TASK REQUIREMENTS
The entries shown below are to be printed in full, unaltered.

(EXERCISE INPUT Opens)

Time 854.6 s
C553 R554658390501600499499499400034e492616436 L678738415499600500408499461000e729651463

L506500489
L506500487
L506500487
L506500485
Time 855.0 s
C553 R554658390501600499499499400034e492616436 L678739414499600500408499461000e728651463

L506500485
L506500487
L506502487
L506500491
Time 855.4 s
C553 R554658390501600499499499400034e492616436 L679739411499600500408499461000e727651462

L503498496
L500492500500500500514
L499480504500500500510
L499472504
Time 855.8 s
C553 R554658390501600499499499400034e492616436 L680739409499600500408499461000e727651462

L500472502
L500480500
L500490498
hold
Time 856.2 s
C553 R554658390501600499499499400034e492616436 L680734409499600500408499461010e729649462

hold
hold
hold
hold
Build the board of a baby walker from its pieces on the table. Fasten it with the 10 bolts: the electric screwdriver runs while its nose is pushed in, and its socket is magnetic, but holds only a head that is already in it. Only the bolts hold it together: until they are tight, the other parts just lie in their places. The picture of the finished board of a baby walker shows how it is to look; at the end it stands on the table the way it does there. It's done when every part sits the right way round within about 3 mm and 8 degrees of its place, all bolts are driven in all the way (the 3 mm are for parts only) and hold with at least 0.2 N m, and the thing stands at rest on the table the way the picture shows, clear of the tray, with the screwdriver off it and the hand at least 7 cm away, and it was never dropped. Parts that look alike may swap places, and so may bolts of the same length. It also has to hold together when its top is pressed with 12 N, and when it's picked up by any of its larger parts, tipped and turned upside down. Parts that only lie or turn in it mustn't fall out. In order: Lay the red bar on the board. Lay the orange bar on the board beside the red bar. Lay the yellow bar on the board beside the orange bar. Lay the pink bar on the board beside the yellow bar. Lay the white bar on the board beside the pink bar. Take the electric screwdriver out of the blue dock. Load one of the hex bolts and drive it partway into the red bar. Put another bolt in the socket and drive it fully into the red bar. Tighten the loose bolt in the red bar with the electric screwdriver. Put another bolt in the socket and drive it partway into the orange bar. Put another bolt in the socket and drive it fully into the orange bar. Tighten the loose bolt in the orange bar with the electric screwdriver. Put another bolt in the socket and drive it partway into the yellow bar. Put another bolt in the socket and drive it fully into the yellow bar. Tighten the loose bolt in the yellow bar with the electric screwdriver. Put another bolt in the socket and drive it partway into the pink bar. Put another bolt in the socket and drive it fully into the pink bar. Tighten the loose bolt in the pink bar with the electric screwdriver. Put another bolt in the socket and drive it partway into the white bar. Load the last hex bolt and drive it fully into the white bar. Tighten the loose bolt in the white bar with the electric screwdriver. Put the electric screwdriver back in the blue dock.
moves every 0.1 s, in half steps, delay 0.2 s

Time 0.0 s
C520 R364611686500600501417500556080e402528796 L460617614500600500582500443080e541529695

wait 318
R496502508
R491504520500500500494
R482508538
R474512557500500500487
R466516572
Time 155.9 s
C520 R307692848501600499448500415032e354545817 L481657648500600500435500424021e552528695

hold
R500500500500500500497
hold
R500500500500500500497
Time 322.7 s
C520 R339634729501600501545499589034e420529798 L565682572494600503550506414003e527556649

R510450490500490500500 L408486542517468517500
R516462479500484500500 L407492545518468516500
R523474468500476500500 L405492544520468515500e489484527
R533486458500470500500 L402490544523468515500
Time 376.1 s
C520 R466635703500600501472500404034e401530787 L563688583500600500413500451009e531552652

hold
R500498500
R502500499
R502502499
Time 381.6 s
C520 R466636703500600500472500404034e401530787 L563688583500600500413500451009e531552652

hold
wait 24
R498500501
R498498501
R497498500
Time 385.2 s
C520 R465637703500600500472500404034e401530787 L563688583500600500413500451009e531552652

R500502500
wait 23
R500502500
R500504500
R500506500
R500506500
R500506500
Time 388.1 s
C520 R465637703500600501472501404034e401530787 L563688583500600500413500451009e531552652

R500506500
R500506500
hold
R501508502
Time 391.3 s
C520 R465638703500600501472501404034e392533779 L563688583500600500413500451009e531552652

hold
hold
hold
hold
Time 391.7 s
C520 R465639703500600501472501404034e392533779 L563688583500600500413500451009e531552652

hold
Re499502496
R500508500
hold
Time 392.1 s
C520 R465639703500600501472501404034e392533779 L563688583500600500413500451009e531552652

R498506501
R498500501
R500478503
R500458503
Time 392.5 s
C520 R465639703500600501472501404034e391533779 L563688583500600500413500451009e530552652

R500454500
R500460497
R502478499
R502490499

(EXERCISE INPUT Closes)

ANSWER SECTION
Time 854.6 s
C553 R554658390501600499499499400034e492616436 L678738415499600500408499461000e729651463

L506500489
L506500487
L506500487
L506500485
Time 855.0 s
C553 R554658390501600499499499400034e492616436 L678739414499600500408499461000e728651463

L506500485
L506500487
L506502487
L506500491
Time 855.4 s
C553 R554658390501600499499499400034e492616436 L679739411499600500408499461000e727651462

L503498496
L500492500500500500514
L499480504500500500510
L499472504
Time 855.8 s
C553 R554658390501600499499499400034e492616436 L680739409499600500408499461000e727651462

L500472502
L500480500
L500490498
hold
Time 856.2 s
C553 R554658390501600499499499400034e492616436 L680734409499600500408499461010e729649462

hold
hold
hold
hold
Build the board of a baby walker from its pieces on the table. Fasten it with the 10 bolts: the electric screwdriver runs while its nose is pushed in, and its socket is magnetic, but holds only a head that is already in it. Only the bolts hold it together: until they are tight, the other parts just lie in their places. The picture of the finished board of a baby walker shows how it is to look; at the end it stands on the table the way it does there. It's done when every part sits the right way round within about 3 mm and 8 degrees of its place, all bolts are driven in all the way (the 3 mm are for parts only) and hold with at least 0.2 N m, and the thing stands at rest on the table the way the picture shows, clear of the tray, with the screwdriver off it and the hand at least 7 cm away, and it was never dropped. Parts that look alike may swap places, and so may bolts of the same length. It also has to hold together when its top is pressed with 12 N, and when it's picked up by any of its larger parts, tipped and turned upside down. Parts that only lie or turn in it mustn't fall out. In order: Lay the red bar on the board. Lay the orange bar on the board beside the red bar. Lay the yellow bar on the board beside the orange bar. Lay the pink bar on the board beside the yellow bar. Lay the white bar on the board beside the pink bar. Take the electric screwdriver out of the blue dock. Load one of the hex bolts and drive it partway into the red bar. Put another bolt in the socket and drive it fully into the red bar. Tighten the loose bolt in the red bar with the electric screwdriver. Put another bolt in the socket and drive it partway into the orange bar. Put another bolt in the socket and drive it fully into the orange bar. Tighten the loose bolt in the orange bar with the electric screwdriver. Put another bolt in the socket and drive it partway into the yellow bar. Put another bolt in the socket and drive it fully into the yellow bar. Tighten the loose bolt in the yellow bar with the electric screwdriver. Put another bolt in the socket and drive it partway into the pink bar. Put another bolt in the socket and drive it fully into the pink bar. Tighten the loose bolt in the pink bar with the electric screwdriver. Put another bolt in the socket and drive it partway into the white bar. Load the last hex bolt and drive it fully into the white bar. Tighten the loose bolt in the white bar with the electric screwdriver. Put the electric screwdriver back in the blue dock.
moves every 0.1 s, in half steps, delay 0.2 s

Time 0.0 s
C520 R364611686500600501417500556080e402528796 L460617614500600500582500443080e541529695

wait 318
R496502508
R491504520500500500494
R482508538
R474512557500500500487
R466516572
Time 155.9 s
C520 R307692848501600499448500415032e354545817 L481657648500600500435500424021e552528695

hold
R500500500500500500497
hold
R500500500500500500497
Time 322.7 s
C520 R339634729501600501545499589034e420529798 L565682572494600503550506414003e527556649

R510450490500490500500 L408486542517468517500
R516462479500484500500 L407492545518468516500
R523474468500476500500 L405492544520468515500e489484527
R533486458500470500500 L402490544523468515500
Time 376.1 s
C520 R466635703500600501472500404034e401530787 L563688583500600500413500451009e531552652

hold
R500498500
R502500499
R502502499
Time 381.6 s
C520 R466636703500600500472500404034e401530787 L563688583500600500413500451009e531552652

hold
wait 24
R498500501
R498498501
R497498500
Time 385.2 s
C520 R465637703500600500472500404034e401530787 L563688583500600500413500451009e531552652

R500502500
wait 23
R500502500
R500504500
R500506500
R500506500
R500506500
Time 388.1 s
C520 R465637703500600501472501404034e401530787 L563688583500600500413500451009e531552652

R500506500
R500506500
hold
R501508502
Time 391.3 s
C520 R465638703500600501472501404034e392533779 L563688583500600500413500451009e531552652

hold
hold
hold
hold
Time 391.7 s
C520 R465639703500600501472501404034e392533779 L563688583500600500413500451009e531552652

hold
Re499502496
R500508500
hold
Time 392.1 s
C520 R465639703500600501472501404034e392533779 L563688583500600500413500451009e531552652

R498506501
R498500501
R500478503
R500458503
Time 392.5 s
C520 R465639703500600501472501404034e391533779 L563688583500600500413500451009e530552652

R500454500
R500460497
R502478499
R502490499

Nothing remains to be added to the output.